Other dead-ends simply see a random character walk into frame and explain why you have to go back, but no matter the explanation “Kimmy vs. The Reverend” quickly encourages bad choices. Not only do you get to see more of what Fey and Carlock created, but you get to see slight yet appreciated variations on scenes. Sometimes there are bonuses built into the cutbacks, like — after making the wrong choice as Kimmy talks to Reverend Richard Wayne Gary Wayne (an enthusiastic if slightly too rounded Jon Hamm) — when Hamm gives two different, both great impersonations of a stereotypical New Yorker. (Yes, it has to do with bagels.) Other gems come out of a series of wrong choices, most notably during the special’s climactic moment between Kimmy and the Reverend. (If you do your worst to Ol’ Wayne you’ll get more Hamm.)

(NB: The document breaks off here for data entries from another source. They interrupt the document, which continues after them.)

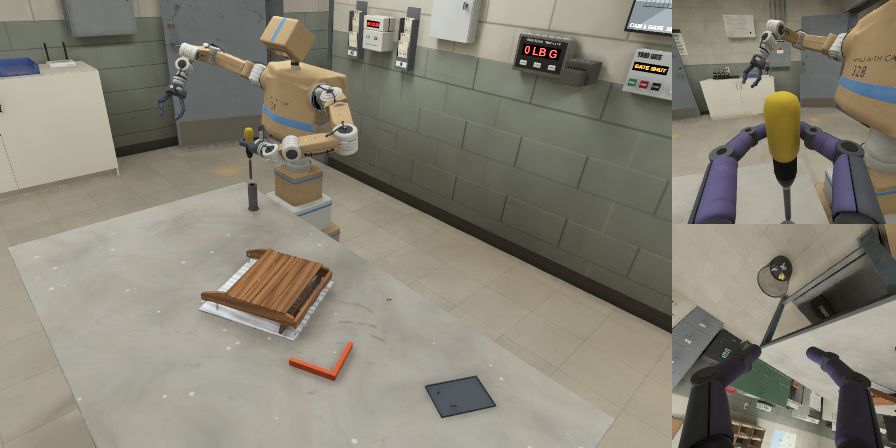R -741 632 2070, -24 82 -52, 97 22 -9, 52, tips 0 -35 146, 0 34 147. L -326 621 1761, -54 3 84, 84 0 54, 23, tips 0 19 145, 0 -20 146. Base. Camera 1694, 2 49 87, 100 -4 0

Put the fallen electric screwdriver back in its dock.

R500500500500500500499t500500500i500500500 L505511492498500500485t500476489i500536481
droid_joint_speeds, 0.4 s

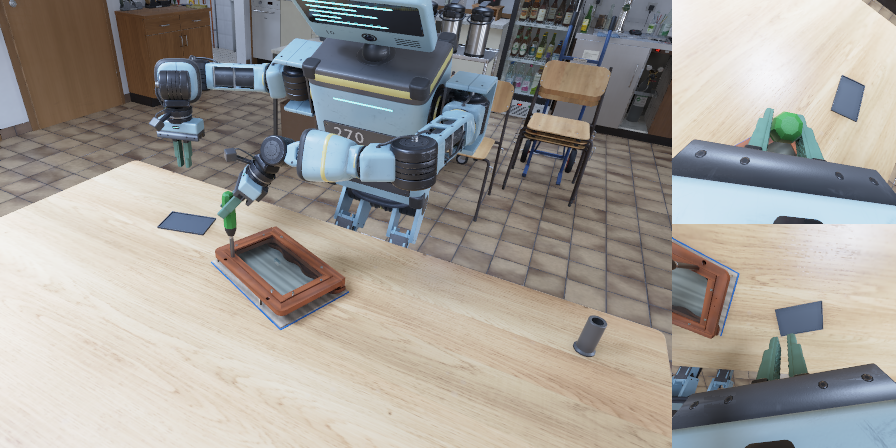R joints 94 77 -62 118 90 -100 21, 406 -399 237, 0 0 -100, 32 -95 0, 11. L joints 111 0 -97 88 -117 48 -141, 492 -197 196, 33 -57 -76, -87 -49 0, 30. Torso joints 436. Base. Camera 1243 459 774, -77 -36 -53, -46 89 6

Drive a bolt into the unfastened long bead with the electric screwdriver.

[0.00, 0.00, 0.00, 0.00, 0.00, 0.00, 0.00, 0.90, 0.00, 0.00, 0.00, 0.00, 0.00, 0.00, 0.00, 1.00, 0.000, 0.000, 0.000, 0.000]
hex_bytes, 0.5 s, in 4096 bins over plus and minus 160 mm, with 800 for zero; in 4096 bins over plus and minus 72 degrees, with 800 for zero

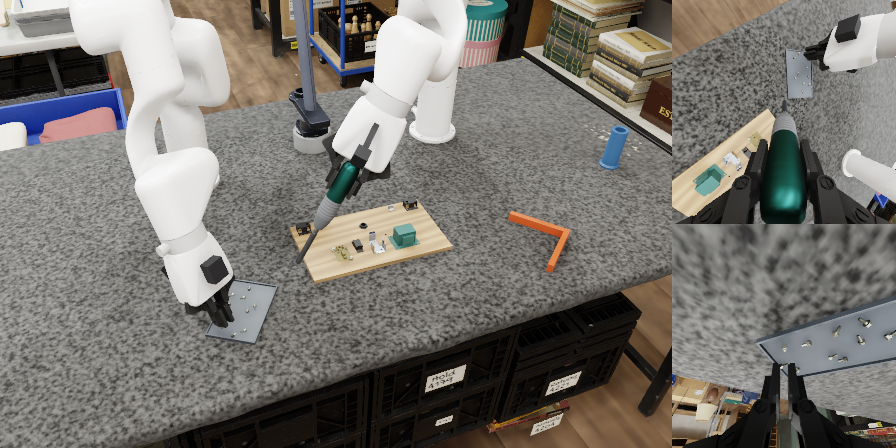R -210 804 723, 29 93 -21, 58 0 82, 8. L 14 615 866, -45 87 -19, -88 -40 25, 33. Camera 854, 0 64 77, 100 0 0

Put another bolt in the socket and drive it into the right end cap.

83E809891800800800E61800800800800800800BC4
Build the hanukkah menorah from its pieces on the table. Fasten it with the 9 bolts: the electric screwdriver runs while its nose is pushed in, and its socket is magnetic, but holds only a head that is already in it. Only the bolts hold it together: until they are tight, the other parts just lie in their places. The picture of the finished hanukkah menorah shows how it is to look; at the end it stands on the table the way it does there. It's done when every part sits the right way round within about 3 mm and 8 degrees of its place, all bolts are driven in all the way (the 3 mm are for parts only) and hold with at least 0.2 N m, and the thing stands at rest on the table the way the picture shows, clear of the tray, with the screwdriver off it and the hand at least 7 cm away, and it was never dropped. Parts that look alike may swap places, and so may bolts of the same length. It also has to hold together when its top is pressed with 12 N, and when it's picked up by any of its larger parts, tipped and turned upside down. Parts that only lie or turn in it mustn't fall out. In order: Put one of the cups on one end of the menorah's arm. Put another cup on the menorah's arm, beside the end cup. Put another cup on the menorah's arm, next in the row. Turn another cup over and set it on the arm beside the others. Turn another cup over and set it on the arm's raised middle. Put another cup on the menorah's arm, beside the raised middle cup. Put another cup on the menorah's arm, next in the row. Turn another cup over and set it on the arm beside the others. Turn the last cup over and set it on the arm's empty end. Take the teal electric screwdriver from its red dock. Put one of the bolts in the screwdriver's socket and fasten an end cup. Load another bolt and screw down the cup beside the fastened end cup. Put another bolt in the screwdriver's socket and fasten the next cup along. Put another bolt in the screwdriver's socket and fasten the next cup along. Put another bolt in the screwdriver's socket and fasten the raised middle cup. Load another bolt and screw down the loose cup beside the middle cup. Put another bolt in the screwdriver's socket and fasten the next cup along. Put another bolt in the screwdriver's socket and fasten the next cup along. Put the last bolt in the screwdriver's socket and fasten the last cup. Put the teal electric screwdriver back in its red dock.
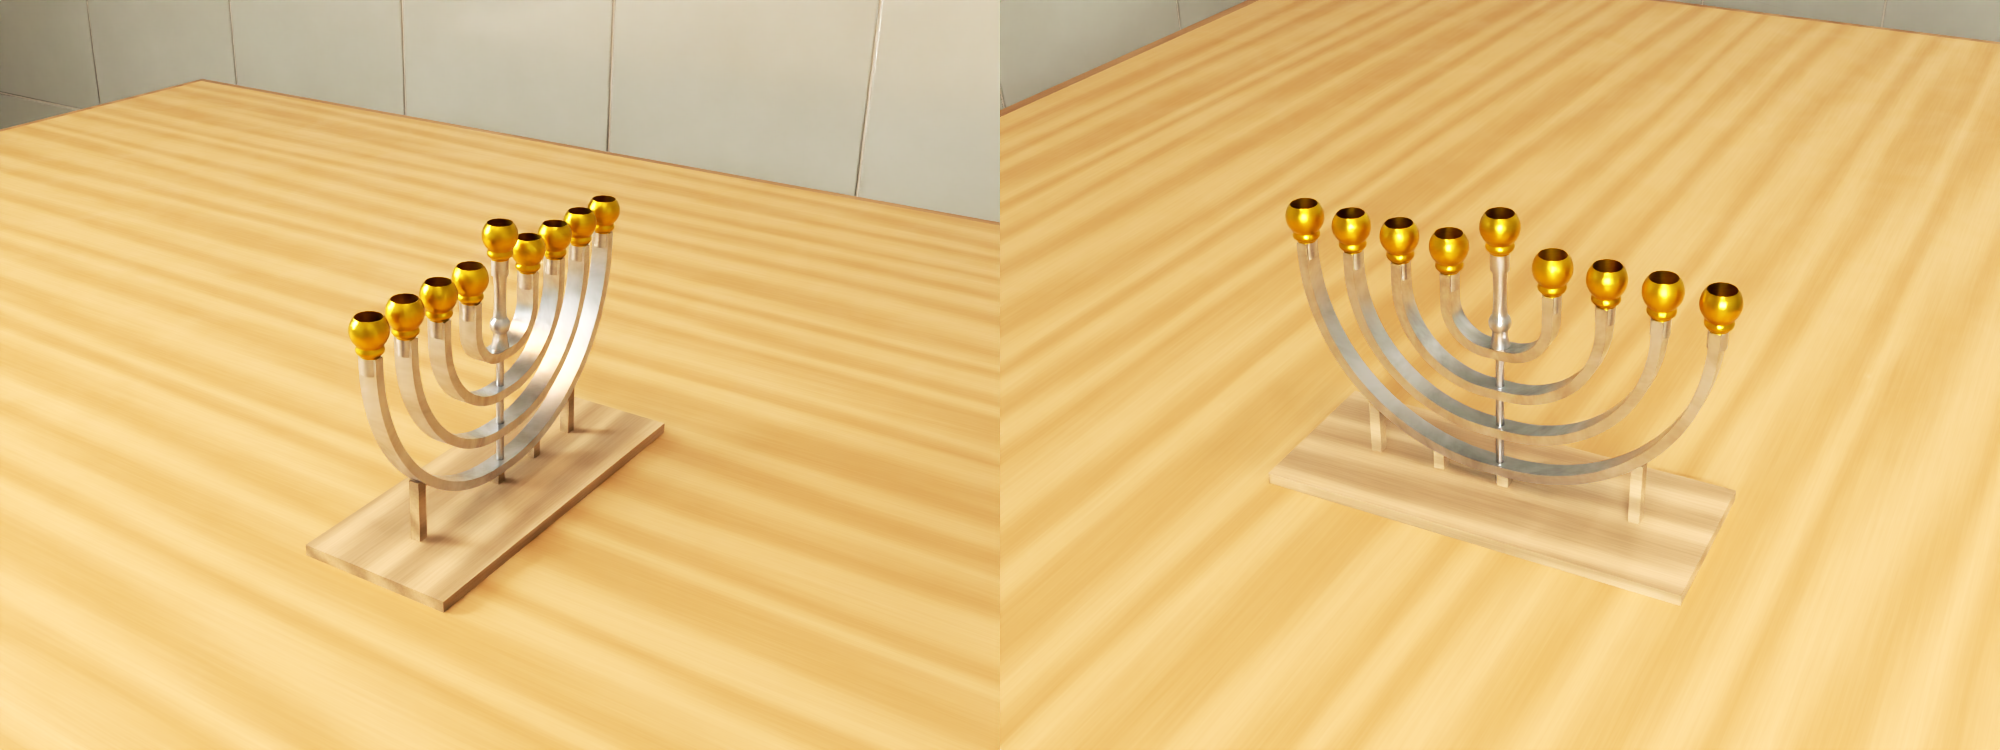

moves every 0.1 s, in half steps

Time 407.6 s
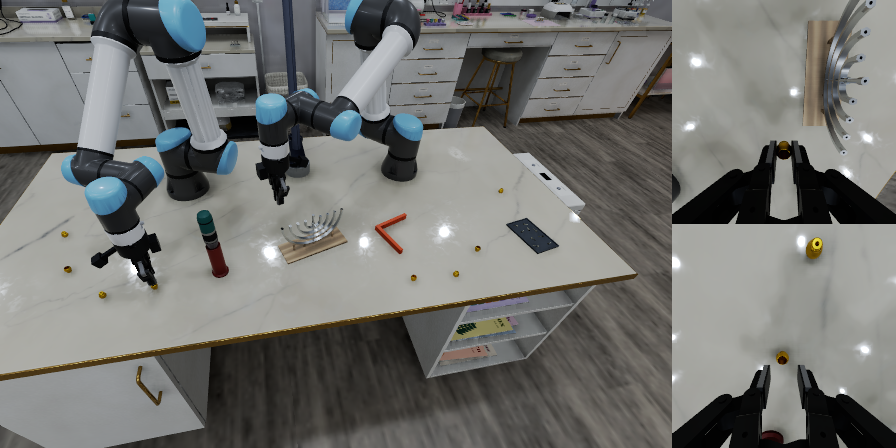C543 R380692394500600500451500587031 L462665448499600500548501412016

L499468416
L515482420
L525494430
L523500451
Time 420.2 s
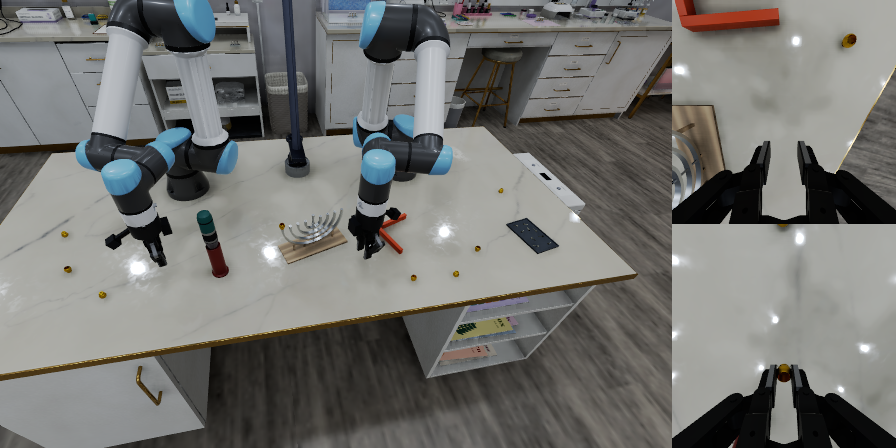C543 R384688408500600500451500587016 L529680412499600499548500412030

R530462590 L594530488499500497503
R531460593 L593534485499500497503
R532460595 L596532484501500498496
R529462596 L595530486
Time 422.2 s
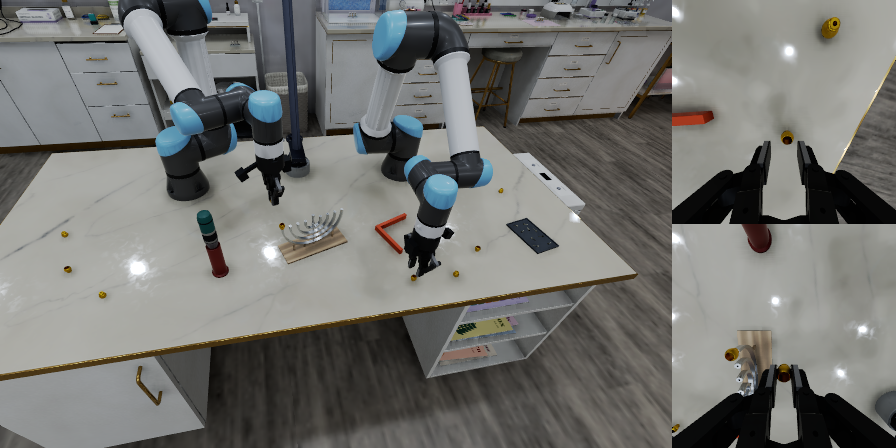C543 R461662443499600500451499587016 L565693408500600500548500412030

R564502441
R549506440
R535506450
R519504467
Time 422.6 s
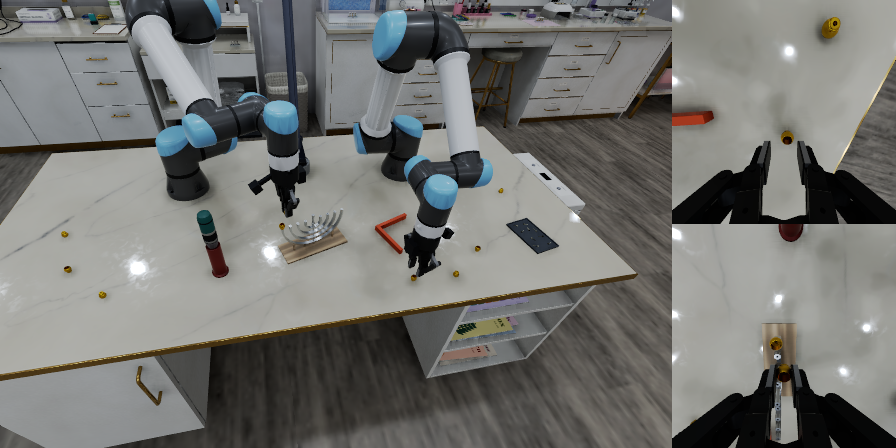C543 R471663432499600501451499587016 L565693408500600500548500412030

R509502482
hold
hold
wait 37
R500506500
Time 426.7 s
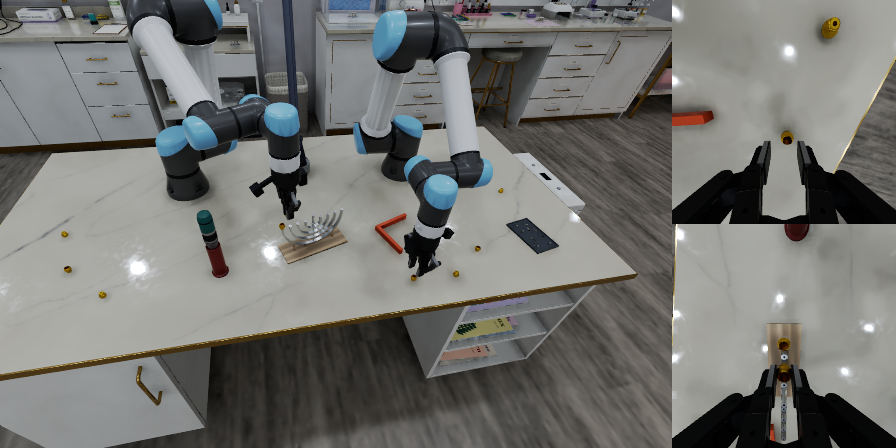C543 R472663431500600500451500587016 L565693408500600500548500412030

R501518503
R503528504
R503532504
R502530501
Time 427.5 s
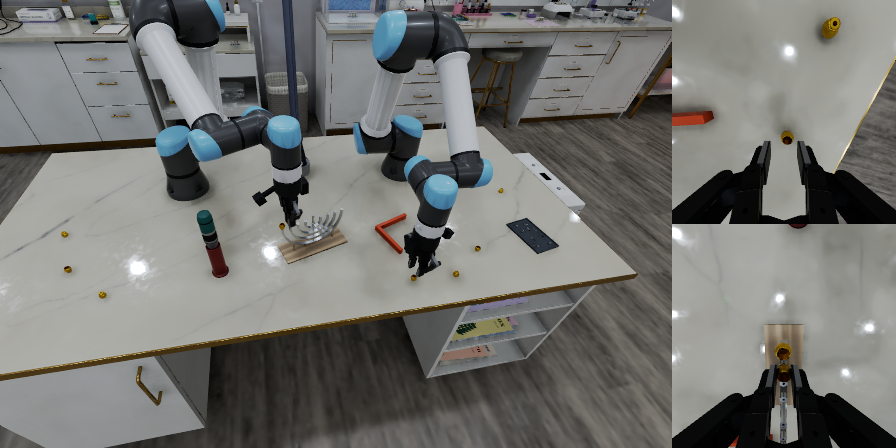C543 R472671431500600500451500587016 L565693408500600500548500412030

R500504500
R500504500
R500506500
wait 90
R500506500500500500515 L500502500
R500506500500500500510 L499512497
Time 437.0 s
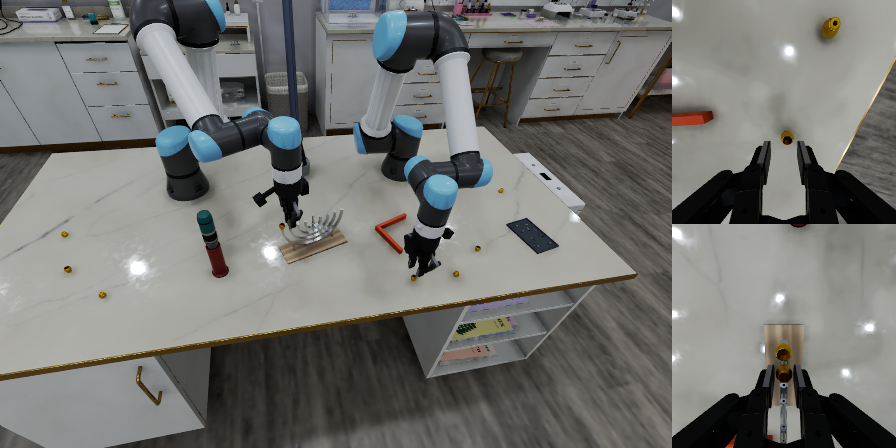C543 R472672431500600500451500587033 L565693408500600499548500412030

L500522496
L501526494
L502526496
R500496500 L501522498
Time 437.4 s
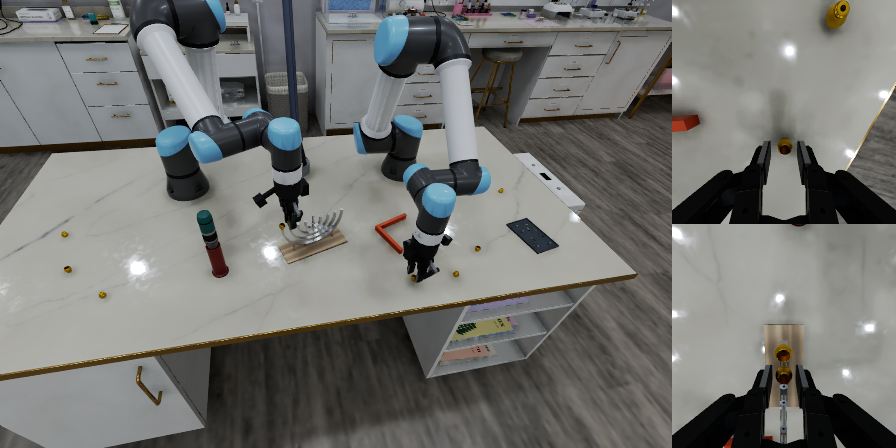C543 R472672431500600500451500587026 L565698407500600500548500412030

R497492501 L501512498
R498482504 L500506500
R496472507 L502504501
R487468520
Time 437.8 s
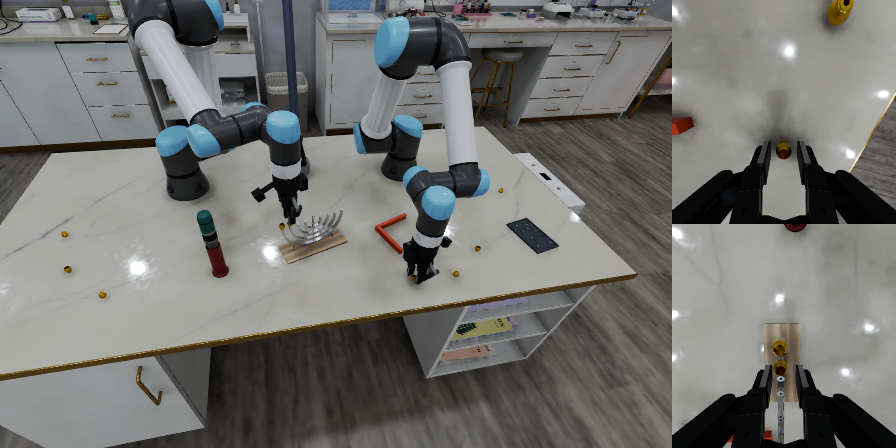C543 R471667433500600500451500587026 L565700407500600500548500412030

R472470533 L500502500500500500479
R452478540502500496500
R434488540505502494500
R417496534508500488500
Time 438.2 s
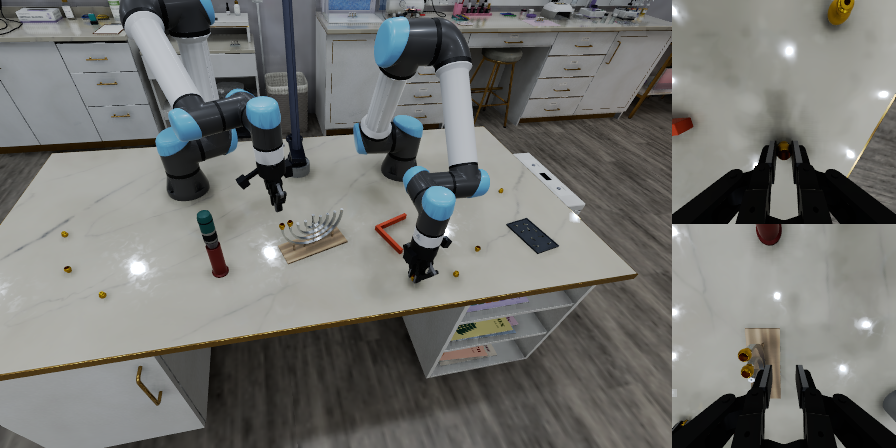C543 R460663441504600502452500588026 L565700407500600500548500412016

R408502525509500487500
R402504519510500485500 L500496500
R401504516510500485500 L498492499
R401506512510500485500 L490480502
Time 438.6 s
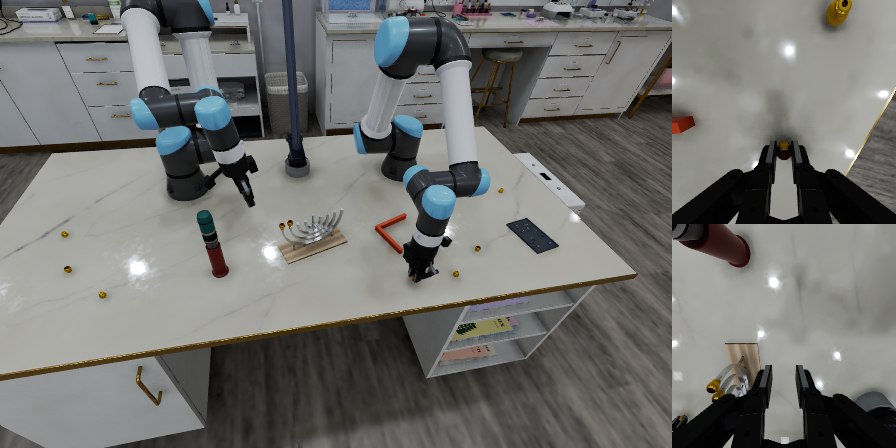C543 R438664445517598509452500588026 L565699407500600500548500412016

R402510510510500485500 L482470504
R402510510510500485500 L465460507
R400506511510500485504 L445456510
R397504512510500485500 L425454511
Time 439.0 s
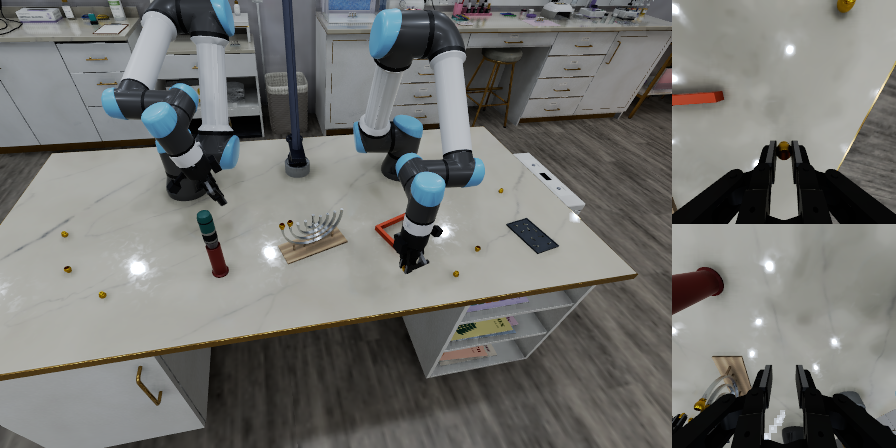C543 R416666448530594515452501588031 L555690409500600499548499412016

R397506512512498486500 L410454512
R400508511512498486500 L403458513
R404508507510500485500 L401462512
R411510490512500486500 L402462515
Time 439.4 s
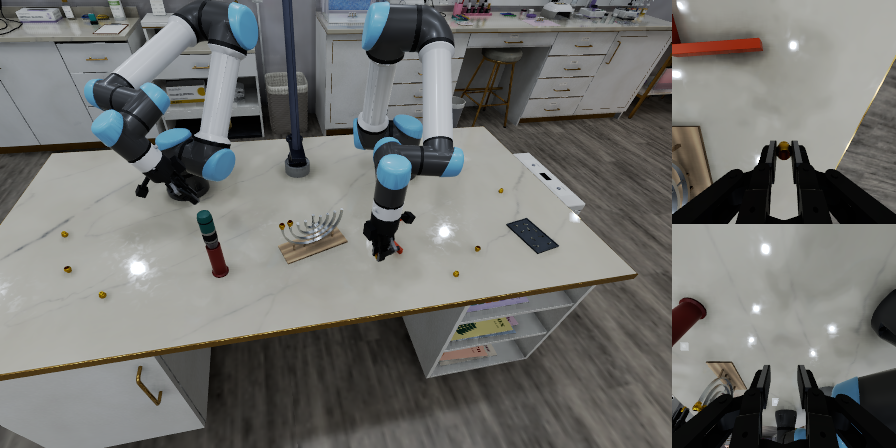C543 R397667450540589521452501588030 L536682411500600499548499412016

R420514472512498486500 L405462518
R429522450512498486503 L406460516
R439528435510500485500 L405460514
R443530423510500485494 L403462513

To complain that parts of this special don’t make sense might seem beside the point — nothing about a special where you, the real person at home, gets to tell a fictional character what to do, carries any real logic — but when timelines don’t match up or potentially powerful moments are quickly disposed of, it undermines any substantial impact the special might otherwise carry. “Kimmy vs. The Reverend” isn’t “Unbreakable Kimmy Schmit: The Movie.” It’s too light, too silly, and too unconcerned with characters you once cared about to be taken as the actual ending to a vaunted series. But it’s not trying to be a movie, and it’s not trying to replace the ending Fey and Carlock already provided or reexamine Kimmy’s tragic past; it’s just offering a good time in a way few other TV shows can, matching its madcap creative spirit to a format that allows every joke to have a home.

Grade: B-

“Unbreakable Kimmy Schmidt: Kimmy vs. The Reverend” is now streaming on Netflix.